Karena yang sering terjadi, penarikan tanpa memberikan pekerjaan


pengganti. Memang disatu sisi, orang membutuhkan pekerjaan dengan
status pekerja tetap, dikarenakan akan tetap mendapatkan perlindungan
walaupun setelah tidak lagi berkerja karena batas usia (pensiun). Akan
tetapi, disisi lain seseorang dihadapkan pada pilihan apakah memilih untuk
tidak bekerja atau memilih untuk menerima pekerjaan dengan sistem
outsourcing yang meletakkan tenaga kerja pada posisi yang lemah.

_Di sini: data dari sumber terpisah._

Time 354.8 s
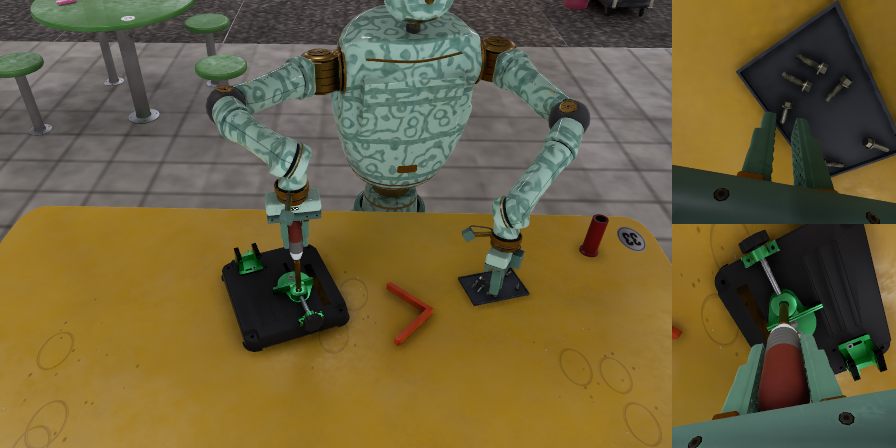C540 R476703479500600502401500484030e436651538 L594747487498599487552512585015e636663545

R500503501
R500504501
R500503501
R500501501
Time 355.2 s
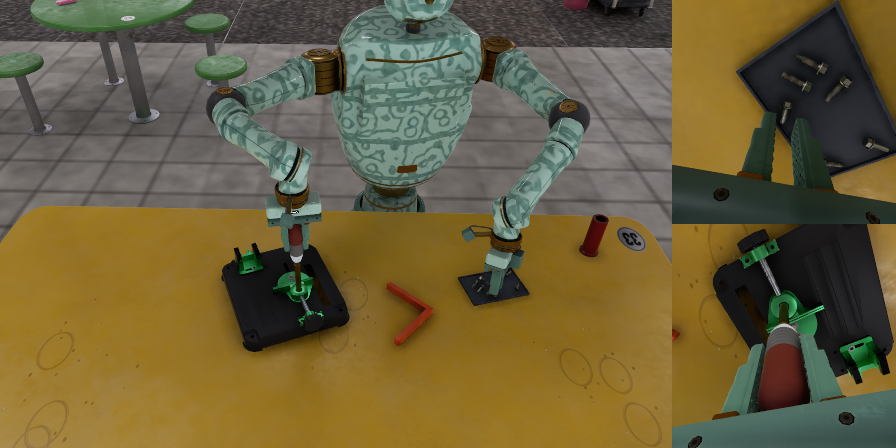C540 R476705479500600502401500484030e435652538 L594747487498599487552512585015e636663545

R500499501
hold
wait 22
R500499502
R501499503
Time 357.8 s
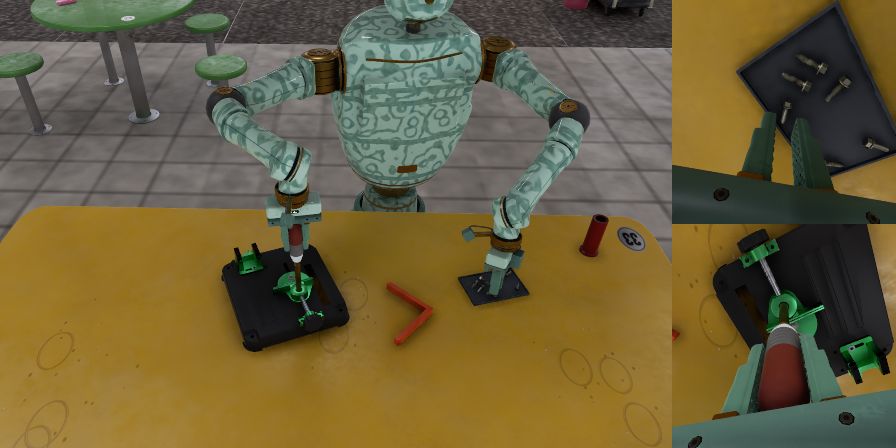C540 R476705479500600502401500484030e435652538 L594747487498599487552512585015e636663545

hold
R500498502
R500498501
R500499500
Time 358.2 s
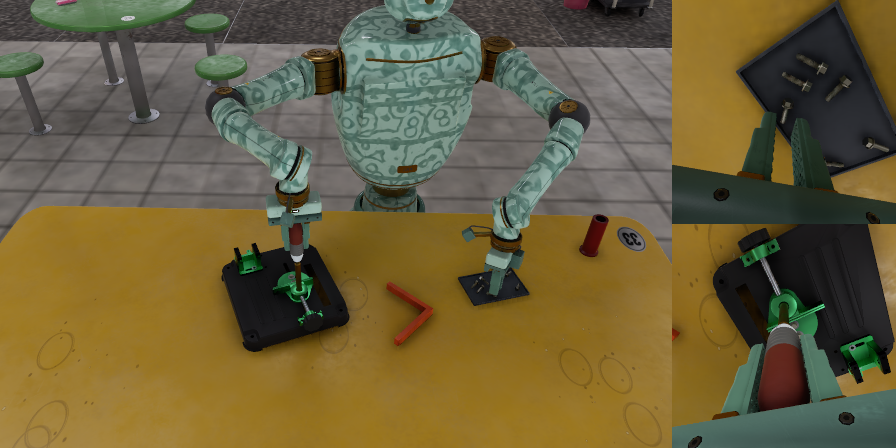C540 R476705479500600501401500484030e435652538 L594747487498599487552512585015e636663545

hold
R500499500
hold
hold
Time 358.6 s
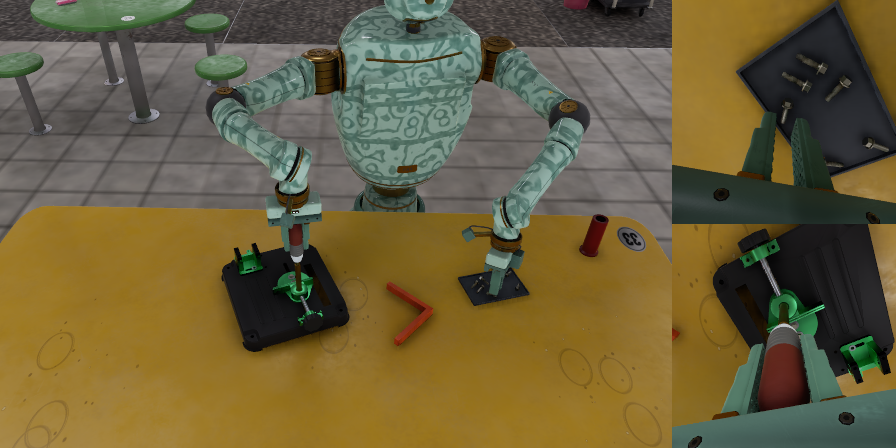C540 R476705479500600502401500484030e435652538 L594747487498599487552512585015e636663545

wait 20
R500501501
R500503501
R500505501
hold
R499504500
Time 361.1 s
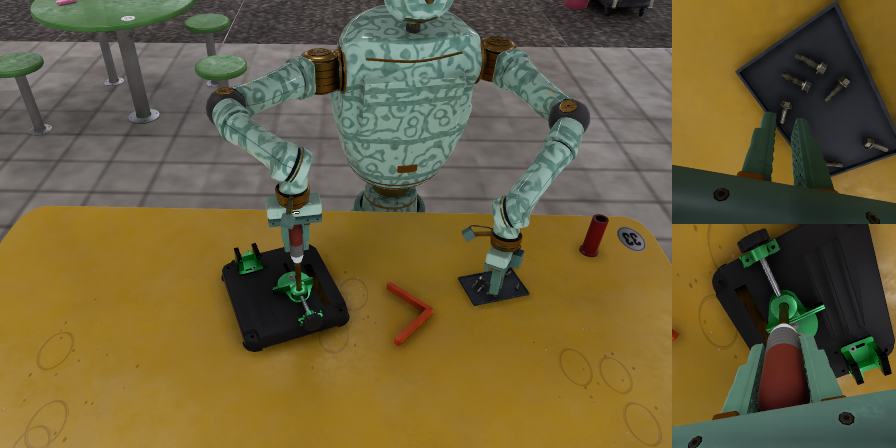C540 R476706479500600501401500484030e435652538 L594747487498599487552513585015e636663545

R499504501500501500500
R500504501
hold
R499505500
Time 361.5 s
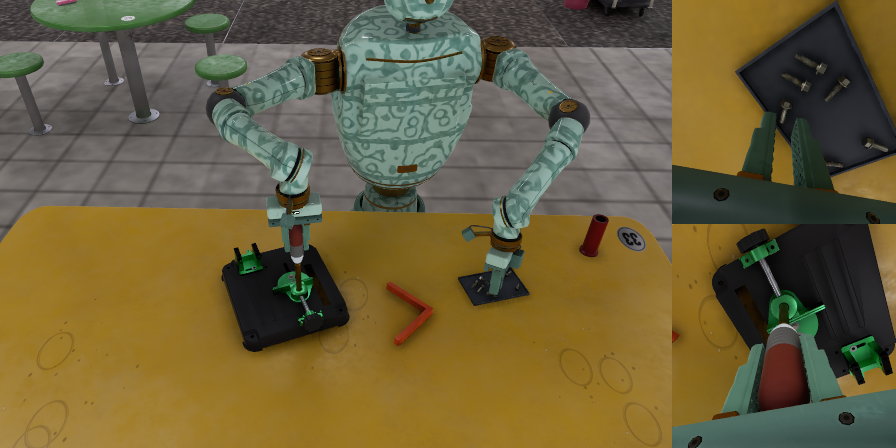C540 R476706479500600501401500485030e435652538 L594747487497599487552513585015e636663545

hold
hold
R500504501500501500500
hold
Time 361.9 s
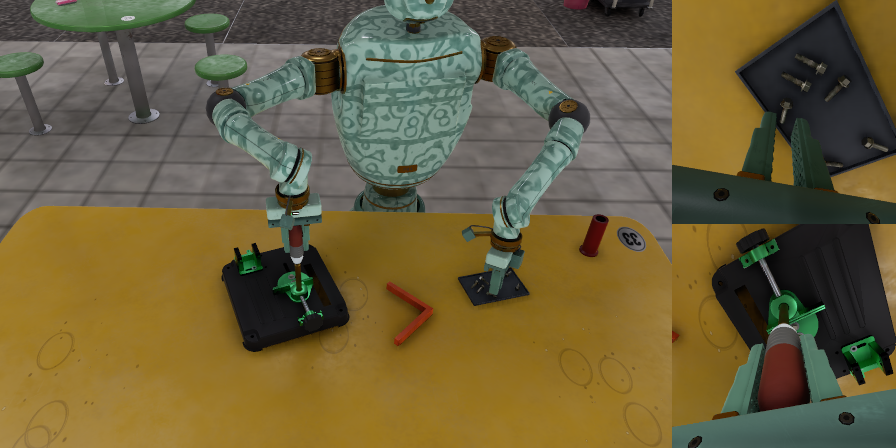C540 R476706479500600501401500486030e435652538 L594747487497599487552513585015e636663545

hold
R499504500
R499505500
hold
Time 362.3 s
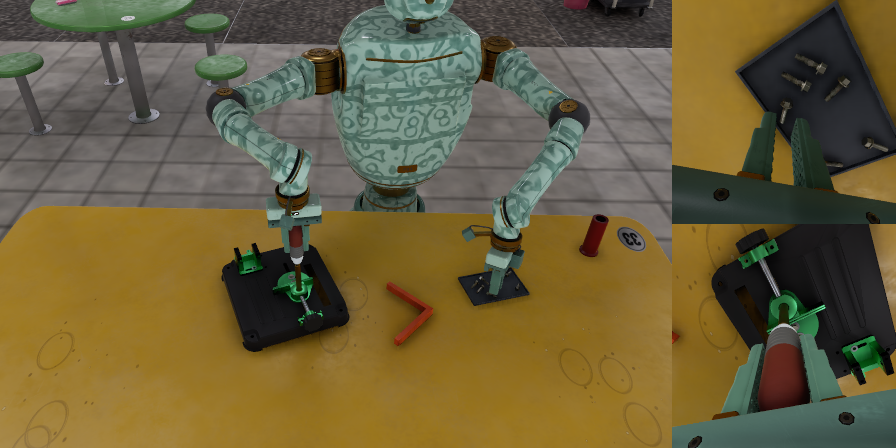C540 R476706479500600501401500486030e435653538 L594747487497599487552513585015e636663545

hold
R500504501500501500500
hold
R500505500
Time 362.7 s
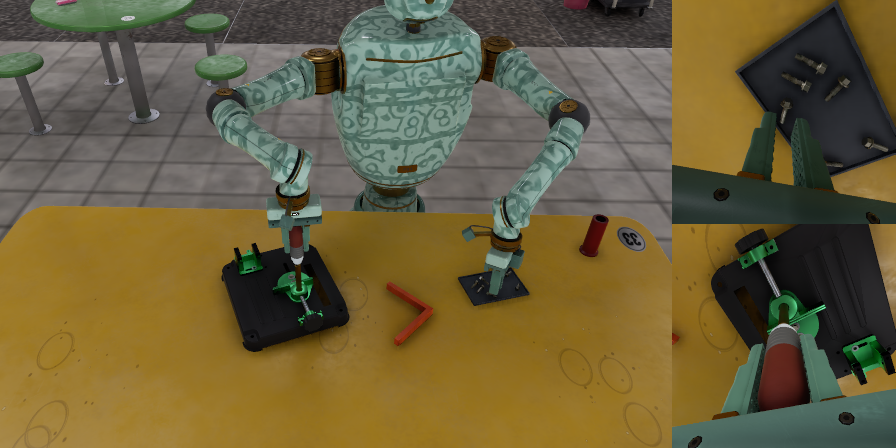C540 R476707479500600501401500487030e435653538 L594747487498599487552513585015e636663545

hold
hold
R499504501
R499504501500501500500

Sedangkan apabila dilihat dari sisi perusahaan atau pengusaha, sistem
outsourcing ini memberikan berbagai keuntungan karena dapat
mendukung tujuan usahanya di era perkembangan ekonomi global dan
kemajuan teknologi yang kemudian timbulnya persaingan usaha yang
begitu ketat dan terjadi disemua sektor kehidupan manusia. Ditambah
sekarang ini sudah disahkan Undang-Undang Nomor 11 Tahun 2020
Tentang Cipta Kerja yang mengubah sebagian ketentuan Undang-Undang
Nomor 13 Tahun 2003 Tentang Ketenagakerjaan, yang salah satunya
terkait ketentuan pekerja outsourcing. Maka dari itu, pekerjaan dengan
sistem outsourcing ini sangat menarik untuk dikaji dan dibahas regulasi
dan penerapannya agar dapat melindungi hak tenaga kerja.